In this introduction, I will give some of the highlights of Father Cobo's life, especially that part which relates to his research on the Incas. Then I will discuss the procedure I used to identify the original manuscript of Cobo's works on the Incas and give a resume of this manuscript. I will pay special attention to the section on Inca religion and customs contained in the present translation. Finally, I will comment on Father Cobo's scholarship and on his place among Inca sources.

Father Bernabe Cobo was born in Southern Spain, in the little town of Lopera, in 1580. Evidently he attended elementary school there. In 1595, he traveled to the large city of Seville, at the time a rnajor port of call for ships going to and from America. Young Bernabe must have come to pray at the cathedral, the most prominent building in the city, before embarking on his journey to the New World. Little did he know that after his death his writings on the Incas would be deposited in the library of this same cathedral.

On his way to Peru, Cobo stopped for over a year in the West Indies. Continuing on through Panama, he reached Lima in 1599. The colonial town of Los Reyes, Lima, was a cultural center that boasted the best schools in Spanish America. Here young Bernabe received his secondary education before continuing on to advanced studies with the Jesuit Order.

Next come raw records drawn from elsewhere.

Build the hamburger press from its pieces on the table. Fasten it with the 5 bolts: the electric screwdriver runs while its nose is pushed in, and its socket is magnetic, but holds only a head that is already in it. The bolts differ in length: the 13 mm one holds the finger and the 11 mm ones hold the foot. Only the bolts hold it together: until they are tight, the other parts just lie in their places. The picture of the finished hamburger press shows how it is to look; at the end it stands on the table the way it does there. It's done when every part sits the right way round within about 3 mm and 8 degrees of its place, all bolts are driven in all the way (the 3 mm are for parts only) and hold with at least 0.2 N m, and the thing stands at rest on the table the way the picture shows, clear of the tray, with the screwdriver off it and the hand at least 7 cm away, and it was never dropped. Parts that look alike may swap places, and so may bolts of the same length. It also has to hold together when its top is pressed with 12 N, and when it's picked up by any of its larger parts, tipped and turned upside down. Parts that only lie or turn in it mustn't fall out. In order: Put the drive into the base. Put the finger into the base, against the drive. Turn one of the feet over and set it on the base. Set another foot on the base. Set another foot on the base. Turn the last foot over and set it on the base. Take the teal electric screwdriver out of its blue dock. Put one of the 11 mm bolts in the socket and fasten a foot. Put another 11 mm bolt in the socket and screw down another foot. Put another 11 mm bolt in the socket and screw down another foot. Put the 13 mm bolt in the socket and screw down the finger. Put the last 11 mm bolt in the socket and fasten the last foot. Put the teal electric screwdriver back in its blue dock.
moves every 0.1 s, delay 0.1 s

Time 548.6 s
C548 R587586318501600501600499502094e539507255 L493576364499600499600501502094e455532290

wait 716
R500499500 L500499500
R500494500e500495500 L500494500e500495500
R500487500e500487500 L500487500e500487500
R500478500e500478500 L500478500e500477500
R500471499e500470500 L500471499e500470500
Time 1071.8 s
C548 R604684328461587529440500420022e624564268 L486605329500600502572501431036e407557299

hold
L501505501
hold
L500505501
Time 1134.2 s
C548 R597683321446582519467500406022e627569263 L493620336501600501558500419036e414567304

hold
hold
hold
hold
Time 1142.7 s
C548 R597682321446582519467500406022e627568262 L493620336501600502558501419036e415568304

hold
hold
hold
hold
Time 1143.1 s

Father Cobo traveled the Inca roads from Lima to Cuzco in the year 1609. Later, on several different trips, he walked on across most of central and southern Peru. He carefully examined the Inca monuments in Cuzco and also conducted interviews with the descendants of the Incas.

Cobo visited the Lake Titicaca area at least twice, first in 1610 and again in 1615. He did missionary work here, getting to know the people and their languages, Quichua and Aymara. He also visited the ruins of Copacabana and Tiahuanaco.

During subsequent years, Father Cobo served as a Latin teacher in Arequipa and probably became director of a school in the coastal town of Pisco. After 1620, he spent most of his time in Lima, except for an extended trip to Mexico which lasted from 1629 to 1642. Devoting more and more time to his historical writings, he finally finished the Historia del Nuevo Mundo in 1653. He died in Lima in 1657.

Father Cobo explains in the prologue to his Historia that it contained forty-three books divided into three parts. The first deals with the natural history of the New World and the history and customs of the Incas; the second with the discovery and "pacification," as Cobo put it, of the West Indies and Peru, and with colonial institutions; the third deals mainly with New Spain. All that remains to us today is the first part, composed of fourteen books, and three books of the second part which tell of the foundation of Lima.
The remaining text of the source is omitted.